Re: [VOTE] Release Apache Spark 1.0.0 (rc5)

2014-05-31 Thread Colin McCabe
On Sat, May 31, 2014 at 10:45 AM, Patrick Wendell pwend...@gmail.com
wrote:

 One other consideration popped into my head:

 5. Shading our dependencies could mess up our external API's if we
 ever return types that are outside of the spark package because we'd
 then be returned shaded types that users have to deal with. E.g. where
 before we returned an o.a.flume.AvroFlumeEvent we'd have to return a
 some.namespace.AvroFlumeEvent. Then users downstream would have to
 deal with converting our types into the correct namespace if they want
 to inter-operate with other libraries. We generally try to avoid ever
 returning types from other libraries, but it would be good to audit
 our API's and see if we ever do this.


That's a good point.  It seems to me that if Spark is returning a type in
the public API, that type is part of the public API (for better or worse).
 So this is a case where you wouldn't want to shade that type.  But it
would be nice to avoid doing this, for exactly the reasons you state...

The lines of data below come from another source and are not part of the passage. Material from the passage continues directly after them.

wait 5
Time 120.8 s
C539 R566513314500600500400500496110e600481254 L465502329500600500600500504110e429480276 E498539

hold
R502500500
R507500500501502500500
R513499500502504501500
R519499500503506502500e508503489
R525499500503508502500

On Fri, May 30, 2014 at 10:54 PM, Patrick Wendell pwend...@gmail.com
 wrote:
  Spark is a bit different than Hadoop MapReduce, so maybe that's a
  source of some confusion. Spark is often used as a substrate for
  building different types of analytics applications, so @DeveloperAPI
  are internal API's that we'd like to expose to application writers,
  but that might be more volatile. This is like the internal API's in
  the linux kernel, they aren't stable, but of course we try to minimize
  changes to them. If people want to write lower-level modules against
  them, that's fine with us, but they know the interfaces might change.


MapReduce is used as a substrate in a lot of cases, too.  Hive has
traditionally created MR jobs to do what it needs to do.  Similarly, Oozie
can create MR jobs.  It seems that what @DeveloperAPI is pretty similar to
@LimitedPrivate in Hadoop.  If I understand correctly, your hope is that
frameworks will use @DeveloperAPI, but individual application developers
will steer clear.  That is a good plan, as long as you can ensure that the
framework developers are willing to lock their versions to a certain Spark
version.  Otherwise they will make the same arguments we've heard before,
that they don't want to transition off of a deprecated @DeveloperAPI
because they want to keep support for Spark 1.0.0 (or whatever).  We hear
these arguments in Hadoop all the time...  now that spark as a 1.0 release
they will carry more weight.  Remember, Hadoop APIs started nice and simple
too :)


  This has worked pretty well over the years, even with many different
  companies writing against those API's.
 
  @Experimental are user-facing features we are trying out. Hopefully
  that one is more clear.
 
  In terms of making a big jar that shades all of our dependencies - I'm
  curious how that would actually work in practice. It would be good to
  explore. There are a few potential challenges I see:
 
  1. If any of our dependencies encode class name information in IPC
  messages, this would break. E.g. can you definitely shade the Hadoop
  client, protobuf, hbase client, etc and have them send messages over
  the wire? This could break things if class names are ever encoded in a
  wire format.


Google protobuffers assume a fixed schema.  That is to say, they do not
include metadata identifying the types of what is placed in them.  The
types are determined by convention.  It is possible to change the java
package in which the protobuf classes reside with no harmful effects.  (See
HDFS-4909 for an example of this).  The RPC itself does include a java
class name for the interface we're talking to, though.  The code for
handling this is all under our control, though, so if we had to make any
minor modifications to make shading work, we could.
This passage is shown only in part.